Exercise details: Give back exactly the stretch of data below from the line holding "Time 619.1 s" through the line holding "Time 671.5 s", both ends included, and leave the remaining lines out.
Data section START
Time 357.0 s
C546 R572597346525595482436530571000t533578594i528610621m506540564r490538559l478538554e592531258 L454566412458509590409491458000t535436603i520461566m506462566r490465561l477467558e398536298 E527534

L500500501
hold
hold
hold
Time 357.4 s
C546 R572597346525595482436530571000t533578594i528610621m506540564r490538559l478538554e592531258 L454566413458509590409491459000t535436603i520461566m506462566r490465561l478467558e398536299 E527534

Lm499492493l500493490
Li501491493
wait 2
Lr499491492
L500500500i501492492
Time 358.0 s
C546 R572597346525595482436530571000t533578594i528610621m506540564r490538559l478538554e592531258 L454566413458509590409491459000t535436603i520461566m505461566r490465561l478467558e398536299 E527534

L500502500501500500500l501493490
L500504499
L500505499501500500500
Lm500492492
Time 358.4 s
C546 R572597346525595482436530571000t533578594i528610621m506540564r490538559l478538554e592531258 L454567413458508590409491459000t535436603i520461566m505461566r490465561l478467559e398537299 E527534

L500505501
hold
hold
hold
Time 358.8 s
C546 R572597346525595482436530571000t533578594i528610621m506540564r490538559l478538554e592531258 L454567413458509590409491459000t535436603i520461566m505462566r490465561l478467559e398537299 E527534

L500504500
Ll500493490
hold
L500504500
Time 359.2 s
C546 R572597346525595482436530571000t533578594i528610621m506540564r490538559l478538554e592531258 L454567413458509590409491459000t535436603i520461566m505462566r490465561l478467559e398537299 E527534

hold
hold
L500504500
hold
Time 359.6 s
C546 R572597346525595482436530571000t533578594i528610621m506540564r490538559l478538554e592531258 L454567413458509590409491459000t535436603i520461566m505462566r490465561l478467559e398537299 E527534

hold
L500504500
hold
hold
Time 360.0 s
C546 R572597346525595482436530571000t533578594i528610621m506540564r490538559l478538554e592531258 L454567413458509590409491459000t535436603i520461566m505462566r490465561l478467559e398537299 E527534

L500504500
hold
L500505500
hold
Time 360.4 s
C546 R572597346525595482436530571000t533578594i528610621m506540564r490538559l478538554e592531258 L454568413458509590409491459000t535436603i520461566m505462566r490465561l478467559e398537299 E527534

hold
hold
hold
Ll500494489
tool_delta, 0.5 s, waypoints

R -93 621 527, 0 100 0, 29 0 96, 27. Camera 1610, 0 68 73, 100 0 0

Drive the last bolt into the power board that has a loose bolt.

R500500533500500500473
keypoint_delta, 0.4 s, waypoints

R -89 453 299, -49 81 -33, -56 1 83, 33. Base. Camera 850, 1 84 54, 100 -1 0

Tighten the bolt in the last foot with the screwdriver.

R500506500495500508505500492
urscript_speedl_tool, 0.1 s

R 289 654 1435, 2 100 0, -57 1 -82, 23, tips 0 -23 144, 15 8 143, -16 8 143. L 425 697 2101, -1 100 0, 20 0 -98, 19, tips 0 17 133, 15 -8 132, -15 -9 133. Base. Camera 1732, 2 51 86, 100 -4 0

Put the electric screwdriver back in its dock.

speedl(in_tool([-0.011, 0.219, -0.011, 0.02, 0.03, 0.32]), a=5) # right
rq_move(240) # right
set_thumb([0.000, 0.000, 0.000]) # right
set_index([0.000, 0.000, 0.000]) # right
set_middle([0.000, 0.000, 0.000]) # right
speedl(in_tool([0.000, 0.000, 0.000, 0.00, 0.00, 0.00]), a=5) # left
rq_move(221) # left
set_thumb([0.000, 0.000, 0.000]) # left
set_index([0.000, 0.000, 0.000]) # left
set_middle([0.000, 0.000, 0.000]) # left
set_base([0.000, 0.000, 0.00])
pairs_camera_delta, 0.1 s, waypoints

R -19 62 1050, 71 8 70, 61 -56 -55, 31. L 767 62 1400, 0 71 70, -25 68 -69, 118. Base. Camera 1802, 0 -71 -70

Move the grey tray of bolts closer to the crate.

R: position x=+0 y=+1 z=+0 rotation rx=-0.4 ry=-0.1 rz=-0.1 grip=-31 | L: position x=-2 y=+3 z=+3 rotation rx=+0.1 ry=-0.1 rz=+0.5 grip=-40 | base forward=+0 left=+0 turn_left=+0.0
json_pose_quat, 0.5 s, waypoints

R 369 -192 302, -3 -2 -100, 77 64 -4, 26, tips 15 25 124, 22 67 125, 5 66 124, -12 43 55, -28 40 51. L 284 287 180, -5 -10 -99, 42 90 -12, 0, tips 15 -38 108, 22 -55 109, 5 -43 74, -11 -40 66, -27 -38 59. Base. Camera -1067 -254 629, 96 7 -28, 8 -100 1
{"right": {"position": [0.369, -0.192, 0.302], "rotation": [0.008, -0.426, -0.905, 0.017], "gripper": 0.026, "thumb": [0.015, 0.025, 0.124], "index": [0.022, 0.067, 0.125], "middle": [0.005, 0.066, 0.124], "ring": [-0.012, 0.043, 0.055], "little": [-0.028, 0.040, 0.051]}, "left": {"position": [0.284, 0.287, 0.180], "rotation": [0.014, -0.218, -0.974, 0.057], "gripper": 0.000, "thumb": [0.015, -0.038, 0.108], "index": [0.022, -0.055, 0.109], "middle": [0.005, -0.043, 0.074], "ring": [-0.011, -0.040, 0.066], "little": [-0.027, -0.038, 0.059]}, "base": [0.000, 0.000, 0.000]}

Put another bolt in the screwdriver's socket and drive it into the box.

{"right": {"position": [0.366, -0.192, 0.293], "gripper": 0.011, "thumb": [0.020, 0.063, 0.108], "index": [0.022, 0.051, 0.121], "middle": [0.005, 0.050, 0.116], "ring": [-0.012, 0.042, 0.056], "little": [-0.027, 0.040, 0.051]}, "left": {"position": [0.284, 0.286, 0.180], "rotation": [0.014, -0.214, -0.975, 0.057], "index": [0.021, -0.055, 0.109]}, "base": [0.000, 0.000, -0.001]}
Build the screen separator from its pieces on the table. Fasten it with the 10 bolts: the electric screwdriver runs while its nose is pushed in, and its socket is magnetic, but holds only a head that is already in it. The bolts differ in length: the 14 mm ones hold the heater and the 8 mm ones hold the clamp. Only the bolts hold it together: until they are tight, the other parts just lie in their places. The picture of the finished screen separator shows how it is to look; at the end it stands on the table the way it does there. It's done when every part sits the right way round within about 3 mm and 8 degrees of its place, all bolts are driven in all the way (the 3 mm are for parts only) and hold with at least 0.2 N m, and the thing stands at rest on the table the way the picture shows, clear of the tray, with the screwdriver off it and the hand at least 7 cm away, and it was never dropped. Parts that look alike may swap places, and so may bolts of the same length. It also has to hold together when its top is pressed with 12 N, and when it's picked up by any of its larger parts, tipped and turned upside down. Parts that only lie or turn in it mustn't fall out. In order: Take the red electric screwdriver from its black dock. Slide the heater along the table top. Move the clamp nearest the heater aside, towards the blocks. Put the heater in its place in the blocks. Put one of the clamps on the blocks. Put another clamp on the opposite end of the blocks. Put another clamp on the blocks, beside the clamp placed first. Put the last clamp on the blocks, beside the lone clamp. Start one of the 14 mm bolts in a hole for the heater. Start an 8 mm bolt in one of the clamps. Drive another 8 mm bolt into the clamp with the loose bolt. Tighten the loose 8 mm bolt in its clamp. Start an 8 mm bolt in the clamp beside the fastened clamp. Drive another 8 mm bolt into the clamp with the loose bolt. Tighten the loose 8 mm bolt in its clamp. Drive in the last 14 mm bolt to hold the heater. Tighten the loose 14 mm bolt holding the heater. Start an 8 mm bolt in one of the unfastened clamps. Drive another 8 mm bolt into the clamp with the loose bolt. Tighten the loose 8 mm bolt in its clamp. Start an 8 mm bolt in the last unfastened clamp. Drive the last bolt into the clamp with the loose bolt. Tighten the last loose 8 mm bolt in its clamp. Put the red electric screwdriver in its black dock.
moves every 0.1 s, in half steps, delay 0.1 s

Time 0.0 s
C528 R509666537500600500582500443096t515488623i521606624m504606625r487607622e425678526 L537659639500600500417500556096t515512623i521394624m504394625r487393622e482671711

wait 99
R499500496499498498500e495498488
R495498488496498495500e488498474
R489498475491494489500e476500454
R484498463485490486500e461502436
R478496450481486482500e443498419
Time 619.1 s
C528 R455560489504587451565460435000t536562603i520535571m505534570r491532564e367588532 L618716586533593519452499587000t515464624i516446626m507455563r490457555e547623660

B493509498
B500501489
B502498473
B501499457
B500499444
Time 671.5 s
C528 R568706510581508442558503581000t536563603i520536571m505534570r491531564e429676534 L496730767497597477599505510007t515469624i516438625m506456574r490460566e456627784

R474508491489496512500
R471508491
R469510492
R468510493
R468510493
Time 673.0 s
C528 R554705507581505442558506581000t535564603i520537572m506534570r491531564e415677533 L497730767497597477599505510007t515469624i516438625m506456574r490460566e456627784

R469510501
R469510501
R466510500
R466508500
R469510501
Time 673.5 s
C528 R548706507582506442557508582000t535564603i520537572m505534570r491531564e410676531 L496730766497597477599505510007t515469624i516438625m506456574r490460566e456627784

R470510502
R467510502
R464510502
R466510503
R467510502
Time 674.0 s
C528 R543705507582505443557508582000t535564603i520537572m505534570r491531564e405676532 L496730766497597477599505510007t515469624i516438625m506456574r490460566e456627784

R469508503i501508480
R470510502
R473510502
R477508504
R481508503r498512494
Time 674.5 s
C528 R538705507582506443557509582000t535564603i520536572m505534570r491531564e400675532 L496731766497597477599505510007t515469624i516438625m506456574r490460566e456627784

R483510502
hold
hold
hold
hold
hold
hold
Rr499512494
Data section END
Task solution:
Time 619.1 s
C528 R455560489504587451565460435000t536562603i520535571m505534570r491532564e367588532 L618716586533593519452499587000t515464624i516446626m507455563r490457555e547623660

B493509498
B500501489
B502498473
B501499457
B500499444
Time 671.5 s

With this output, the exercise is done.